Lo que le ha pasado esta semana es una injusticia. En valenciano, “una gorrinà”. La segunda que le hacen en apenas cuatro meses. Y, desgraciadamente, siempre nos vamos a quedar con la duda razonable, como le ocurrió al guardameta Sempere en el Mundial de España 1982.
Luis Enrique trató de disipar esa duda este martes: “Es la única posición en la que no puedo esperar a nadie. Vosotros no os lo creeréis, pero es así. Es la única posición en la que no hay nadie que se pueda adaptar a lo que tiene que hacer un LTI. Necesitamos un LTI que defienda, que pueda hacer de extremo en algún momento, que ataque la profundidad, que tenga un perfil ofensivo y defensivo potente… Ha tenido muy mala suerte José Gayà. Si le llega a pasar a un pivote, a un lateral derecho, a un central… estaría convocado aquí. Y aguantaría y le esperaría hasta el último partido. Pero ha coincidido que justo es la posición en la que tengo a dos tíos específicos, no tengo a nadie que pueda adaptar realmente para poder esperarlo. Y lo siento en el alma: Gayà es un fenómeno, es un tío que me cae de maravilla, le tengo muchísimo aprecio y lo sabe. Pero tengo que anteponer mis sentimientos a lo que yo considero, con cabeza, tiene que hacer el seleccionador. Ha tenido muy mala suerte”.
Apelar a la “mala suerte” sigue siendo ese recurso cómodo e infalible para explicar casi siempre las cosas más inexplicables. Sigo con dudas. A Luis Enrique le hablaron de “diez o quince días de baja”, mientras que los médicos del Valencia hablan a nivel interno de que Gayà podría haber estado recuperado de su esguince leve incluso esta semana, y desde luego estar al 100% para el partido ante Alemania de la segunda jornada del Mundial. También abundan los argumentos de que, en un hipotético caso similar, el técnico jamás se habría ‘limpiado’ a Jordi Alba de la convocatoria como hizo con el valencianista.
Ni soy médico, ni soy entrenador. Y por eso, en lugar de poner el foco en la decisión del seleccionador –que es debatible, como todo en la vida-, prefiero ponerlo en las consecuencias.
Es ahí donde me preocupa el efecto que este brutal golpe puede tener en la mentalidad y en el ánimo de un futbolista que ha sufrido mucho en los últimos meses pensando que el tren de Qatar se le escapaba. Que padeció una cacicada sin precedentes con los cuatro partidos de sanción al principio de temporada y, lejos de venirse abajo, redobló esfuerzos para convencer a Luis Enrique de su presencia en el Mundial en apenas un puñado de jornadas.

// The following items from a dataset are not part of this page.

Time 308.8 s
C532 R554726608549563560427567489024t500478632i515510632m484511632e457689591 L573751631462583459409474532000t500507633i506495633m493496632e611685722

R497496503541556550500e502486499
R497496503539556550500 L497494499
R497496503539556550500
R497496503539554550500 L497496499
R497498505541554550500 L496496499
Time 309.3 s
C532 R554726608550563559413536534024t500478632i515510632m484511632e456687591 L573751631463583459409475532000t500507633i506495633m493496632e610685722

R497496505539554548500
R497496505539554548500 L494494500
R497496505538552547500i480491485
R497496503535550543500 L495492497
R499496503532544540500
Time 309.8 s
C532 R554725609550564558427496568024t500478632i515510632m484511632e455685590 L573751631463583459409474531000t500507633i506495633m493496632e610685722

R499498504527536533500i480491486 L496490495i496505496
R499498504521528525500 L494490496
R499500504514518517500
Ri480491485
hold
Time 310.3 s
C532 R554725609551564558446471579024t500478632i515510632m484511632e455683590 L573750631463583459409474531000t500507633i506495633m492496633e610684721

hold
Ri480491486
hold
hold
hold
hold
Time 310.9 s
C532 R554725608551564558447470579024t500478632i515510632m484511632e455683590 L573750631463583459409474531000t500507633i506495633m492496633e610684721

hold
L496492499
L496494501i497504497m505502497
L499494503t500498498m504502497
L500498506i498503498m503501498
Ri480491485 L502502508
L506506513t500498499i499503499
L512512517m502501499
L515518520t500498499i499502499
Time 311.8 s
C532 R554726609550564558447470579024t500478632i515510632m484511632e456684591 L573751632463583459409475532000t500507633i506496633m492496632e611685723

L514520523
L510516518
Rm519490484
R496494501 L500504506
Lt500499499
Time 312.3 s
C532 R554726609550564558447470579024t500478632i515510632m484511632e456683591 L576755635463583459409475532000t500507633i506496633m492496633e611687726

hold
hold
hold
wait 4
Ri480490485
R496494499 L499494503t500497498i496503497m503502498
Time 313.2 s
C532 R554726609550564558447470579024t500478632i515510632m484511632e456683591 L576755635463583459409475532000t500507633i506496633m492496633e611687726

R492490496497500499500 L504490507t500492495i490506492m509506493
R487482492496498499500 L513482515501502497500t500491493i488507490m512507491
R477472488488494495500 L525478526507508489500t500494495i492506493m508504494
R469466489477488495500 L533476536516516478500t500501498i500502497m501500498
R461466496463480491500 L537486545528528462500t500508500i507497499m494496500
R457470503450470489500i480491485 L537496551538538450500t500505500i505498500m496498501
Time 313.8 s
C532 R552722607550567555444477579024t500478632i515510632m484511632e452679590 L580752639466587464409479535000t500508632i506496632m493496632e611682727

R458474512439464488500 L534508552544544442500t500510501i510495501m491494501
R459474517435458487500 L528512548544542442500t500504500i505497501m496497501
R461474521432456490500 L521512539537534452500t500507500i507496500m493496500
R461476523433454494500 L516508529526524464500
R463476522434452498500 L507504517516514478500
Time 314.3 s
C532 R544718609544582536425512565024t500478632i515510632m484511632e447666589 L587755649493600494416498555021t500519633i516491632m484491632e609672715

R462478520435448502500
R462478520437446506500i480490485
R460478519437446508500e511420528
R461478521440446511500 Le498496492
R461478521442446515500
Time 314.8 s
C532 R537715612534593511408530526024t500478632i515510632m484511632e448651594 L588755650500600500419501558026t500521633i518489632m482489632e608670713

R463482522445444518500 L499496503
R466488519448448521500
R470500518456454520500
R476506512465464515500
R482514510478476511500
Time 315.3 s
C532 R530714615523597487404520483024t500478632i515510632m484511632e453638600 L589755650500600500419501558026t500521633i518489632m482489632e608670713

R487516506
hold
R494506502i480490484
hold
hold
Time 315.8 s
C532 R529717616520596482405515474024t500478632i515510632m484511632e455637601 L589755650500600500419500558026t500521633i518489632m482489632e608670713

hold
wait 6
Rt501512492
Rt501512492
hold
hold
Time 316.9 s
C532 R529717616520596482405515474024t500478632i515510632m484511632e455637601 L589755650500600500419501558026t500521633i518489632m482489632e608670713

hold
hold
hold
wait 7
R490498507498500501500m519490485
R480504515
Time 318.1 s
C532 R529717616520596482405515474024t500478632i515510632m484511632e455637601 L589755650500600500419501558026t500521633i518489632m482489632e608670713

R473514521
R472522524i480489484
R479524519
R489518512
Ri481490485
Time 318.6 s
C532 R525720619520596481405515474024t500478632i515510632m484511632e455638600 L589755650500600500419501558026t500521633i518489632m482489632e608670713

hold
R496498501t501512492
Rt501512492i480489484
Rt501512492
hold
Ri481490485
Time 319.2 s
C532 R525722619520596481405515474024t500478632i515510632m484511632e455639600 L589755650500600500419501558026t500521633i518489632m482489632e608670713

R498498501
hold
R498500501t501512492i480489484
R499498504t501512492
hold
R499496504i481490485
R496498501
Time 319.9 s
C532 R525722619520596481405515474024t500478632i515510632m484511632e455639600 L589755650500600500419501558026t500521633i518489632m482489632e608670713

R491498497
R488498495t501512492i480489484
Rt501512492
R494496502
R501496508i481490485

Si no tienes el ‘coco’ a prueba de bombas, lo que ha pasado esta semana puede ser devastador a nivel psicológico. Gattuso, que de este negocio sabe un rato, le ha dado al jugador unos días más de vacaciones para que desconecte y vuelva con la mente limpia.
Es uno de esos puntos de inflexión en el que sólo caben dos alternativas: dejarse vencer por el desánimo o, por el contrario, rebelarse ante la adversidad y comerse la hierba el próximo partido. O flotas, o te hundes. Y conociendo al futbolista, sospecho que veremos la versión más implacable, decidida y motivada de José Luis Gayà a partir del 31 de diciembre. Y entonces no habrá “mala suerte” capaz de detenerle.